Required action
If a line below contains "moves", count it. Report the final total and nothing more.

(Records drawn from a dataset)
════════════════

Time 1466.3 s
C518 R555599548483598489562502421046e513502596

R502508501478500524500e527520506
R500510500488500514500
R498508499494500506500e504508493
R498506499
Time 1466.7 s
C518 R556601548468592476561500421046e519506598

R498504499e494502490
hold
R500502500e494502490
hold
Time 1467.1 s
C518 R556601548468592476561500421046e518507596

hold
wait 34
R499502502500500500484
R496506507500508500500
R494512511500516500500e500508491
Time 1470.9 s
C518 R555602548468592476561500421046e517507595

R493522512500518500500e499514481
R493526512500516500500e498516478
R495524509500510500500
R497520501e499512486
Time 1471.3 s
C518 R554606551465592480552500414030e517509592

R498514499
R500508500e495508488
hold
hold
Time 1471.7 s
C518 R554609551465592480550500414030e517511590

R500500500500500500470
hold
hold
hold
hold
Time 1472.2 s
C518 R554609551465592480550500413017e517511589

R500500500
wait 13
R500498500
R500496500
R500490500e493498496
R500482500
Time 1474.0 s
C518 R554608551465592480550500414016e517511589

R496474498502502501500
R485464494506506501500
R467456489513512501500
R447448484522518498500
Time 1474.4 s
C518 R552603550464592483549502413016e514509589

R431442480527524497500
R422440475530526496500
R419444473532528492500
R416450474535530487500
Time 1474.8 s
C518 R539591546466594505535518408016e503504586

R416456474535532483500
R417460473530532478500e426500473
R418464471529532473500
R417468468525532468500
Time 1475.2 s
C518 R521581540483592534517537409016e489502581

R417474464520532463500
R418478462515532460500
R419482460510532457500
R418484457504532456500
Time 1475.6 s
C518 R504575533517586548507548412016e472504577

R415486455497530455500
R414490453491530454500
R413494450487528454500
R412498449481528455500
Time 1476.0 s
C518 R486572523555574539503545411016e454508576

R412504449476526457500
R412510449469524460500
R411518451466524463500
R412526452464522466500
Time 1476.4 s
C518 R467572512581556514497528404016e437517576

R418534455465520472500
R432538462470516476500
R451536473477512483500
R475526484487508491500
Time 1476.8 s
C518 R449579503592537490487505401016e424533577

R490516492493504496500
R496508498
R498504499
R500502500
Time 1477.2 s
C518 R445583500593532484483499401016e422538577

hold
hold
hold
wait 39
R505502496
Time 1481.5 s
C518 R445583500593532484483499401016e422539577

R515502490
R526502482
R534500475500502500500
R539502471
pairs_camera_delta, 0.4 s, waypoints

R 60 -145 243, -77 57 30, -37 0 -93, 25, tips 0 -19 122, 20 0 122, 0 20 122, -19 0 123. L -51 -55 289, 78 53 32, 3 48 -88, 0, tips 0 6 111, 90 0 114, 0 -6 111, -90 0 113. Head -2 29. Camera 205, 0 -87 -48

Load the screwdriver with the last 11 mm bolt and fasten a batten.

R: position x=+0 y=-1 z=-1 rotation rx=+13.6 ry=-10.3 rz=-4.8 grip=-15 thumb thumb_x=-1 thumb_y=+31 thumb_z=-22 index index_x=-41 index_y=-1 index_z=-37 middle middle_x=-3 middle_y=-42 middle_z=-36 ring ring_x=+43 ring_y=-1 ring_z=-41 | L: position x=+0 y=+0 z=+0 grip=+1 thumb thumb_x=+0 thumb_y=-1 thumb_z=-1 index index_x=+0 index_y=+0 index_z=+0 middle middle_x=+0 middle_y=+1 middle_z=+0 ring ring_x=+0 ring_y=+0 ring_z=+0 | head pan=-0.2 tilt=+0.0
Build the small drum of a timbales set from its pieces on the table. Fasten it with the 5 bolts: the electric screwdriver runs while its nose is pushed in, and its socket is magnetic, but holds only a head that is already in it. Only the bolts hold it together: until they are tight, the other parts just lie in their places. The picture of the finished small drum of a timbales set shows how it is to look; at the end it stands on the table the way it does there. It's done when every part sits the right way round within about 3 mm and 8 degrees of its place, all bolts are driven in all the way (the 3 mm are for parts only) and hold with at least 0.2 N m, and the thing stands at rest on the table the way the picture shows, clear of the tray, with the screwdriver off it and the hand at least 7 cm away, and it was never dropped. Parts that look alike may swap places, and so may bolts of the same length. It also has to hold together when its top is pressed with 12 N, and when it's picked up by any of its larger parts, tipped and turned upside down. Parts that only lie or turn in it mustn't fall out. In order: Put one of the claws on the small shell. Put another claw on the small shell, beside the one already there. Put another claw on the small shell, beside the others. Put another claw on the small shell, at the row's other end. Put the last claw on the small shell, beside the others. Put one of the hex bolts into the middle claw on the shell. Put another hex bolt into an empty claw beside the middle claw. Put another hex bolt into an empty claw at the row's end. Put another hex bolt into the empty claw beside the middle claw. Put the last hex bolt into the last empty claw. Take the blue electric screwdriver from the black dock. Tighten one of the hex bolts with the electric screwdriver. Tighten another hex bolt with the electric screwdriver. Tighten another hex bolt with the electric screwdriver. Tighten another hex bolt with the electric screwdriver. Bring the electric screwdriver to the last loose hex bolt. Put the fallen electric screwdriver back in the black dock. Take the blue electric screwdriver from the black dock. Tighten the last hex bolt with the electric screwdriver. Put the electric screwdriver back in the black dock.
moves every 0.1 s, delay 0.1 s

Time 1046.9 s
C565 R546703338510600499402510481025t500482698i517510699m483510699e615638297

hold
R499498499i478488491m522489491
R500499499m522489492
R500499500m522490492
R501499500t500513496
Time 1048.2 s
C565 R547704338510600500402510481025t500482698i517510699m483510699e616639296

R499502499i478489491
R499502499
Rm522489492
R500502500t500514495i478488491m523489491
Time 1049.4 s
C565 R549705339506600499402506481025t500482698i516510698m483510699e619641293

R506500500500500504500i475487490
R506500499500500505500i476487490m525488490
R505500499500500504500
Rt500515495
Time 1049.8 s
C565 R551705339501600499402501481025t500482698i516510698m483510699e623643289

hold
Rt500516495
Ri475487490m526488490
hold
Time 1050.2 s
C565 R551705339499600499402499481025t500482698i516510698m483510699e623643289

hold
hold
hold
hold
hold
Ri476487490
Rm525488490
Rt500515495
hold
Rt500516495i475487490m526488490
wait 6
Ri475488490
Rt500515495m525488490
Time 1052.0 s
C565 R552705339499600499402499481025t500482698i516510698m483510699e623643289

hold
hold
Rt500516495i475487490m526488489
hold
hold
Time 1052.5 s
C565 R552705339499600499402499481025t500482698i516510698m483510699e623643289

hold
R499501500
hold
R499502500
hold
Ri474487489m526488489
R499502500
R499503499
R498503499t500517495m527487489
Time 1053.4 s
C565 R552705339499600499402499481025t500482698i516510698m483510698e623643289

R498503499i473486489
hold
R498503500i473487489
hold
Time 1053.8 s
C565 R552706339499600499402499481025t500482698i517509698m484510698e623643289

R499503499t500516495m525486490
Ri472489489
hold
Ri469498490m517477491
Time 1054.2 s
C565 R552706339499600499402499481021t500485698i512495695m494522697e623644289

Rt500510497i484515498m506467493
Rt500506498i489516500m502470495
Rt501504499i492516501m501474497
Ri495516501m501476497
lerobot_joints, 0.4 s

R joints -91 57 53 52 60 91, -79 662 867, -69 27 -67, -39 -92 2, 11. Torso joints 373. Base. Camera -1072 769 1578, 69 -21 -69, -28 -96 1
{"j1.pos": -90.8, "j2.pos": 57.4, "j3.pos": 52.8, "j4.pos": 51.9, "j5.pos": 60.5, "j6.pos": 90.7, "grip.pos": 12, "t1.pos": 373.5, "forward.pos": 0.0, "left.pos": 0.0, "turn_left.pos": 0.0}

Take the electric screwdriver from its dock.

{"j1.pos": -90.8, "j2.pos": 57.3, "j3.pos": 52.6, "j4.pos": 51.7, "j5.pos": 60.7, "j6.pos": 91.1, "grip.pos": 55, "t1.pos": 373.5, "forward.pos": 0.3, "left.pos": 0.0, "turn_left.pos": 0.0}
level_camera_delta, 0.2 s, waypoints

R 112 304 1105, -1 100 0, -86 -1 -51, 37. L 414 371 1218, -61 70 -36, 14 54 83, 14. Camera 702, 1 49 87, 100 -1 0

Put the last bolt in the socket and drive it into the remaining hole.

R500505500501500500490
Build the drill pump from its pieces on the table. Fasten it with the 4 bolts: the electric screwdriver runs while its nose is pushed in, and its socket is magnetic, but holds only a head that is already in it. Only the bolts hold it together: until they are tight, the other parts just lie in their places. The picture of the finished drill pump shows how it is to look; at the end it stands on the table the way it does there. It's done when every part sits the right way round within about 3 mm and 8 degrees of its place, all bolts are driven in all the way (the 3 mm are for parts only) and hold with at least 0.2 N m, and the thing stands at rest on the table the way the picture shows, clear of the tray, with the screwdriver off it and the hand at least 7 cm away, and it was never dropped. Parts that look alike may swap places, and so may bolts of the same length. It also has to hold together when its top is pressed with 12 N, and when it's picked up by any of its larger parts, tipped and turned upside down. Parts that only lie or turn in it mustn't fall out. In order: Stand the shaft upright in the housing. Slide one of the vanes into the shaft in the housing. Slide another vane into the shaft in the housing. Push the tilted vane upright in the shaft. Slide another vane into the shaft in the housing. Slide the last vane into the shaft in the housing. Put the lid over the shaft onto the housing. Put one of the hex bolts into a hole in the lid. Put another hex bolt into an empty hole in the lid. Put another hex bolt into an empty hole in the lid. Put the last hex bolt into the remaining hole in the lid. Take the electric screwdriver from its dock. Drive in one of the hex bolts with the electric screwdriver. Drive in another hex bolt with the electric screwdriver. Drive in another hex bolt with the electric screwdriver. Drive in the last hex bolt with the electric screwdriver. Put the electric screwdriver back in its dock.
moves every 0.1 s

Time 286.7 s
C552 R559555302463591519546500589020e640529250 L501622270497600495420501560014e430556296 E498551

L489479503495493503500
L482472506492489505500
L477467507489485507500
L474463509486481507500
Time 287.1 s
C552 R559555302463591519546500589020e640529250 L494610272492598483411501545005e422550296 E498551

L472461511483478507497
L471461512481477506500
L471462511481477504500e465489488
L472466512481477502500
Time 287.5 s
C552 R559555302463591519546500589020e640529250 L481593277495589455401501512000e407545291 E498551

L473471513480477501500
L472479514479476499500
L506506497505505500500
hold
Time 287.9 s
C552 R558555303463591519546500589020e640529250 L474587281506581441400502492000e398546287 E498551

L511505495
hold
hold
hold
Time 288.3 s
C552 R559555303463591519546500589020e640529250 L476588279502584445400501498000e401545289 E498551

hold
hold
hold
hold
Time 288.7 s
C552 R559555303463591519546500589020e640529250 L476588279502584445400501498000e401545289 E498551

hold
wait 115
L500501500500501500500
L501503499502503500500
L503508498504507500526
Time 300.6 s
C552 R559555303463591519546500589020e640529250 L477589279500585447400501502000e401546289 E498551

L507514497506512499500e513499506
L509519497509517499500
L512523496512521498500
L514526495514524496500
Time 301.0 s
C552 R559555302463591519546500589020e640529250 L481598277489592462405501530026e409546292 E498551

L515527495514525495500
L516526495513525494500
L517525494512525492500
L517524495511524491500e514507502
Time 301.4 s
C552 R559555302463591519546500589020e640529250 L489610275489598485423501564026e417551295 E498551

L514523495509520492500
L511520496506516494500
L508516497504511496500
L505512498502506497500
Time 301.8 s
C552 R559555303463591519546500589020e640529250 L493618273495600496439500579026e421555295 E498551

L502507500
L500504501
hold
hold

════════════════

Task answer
2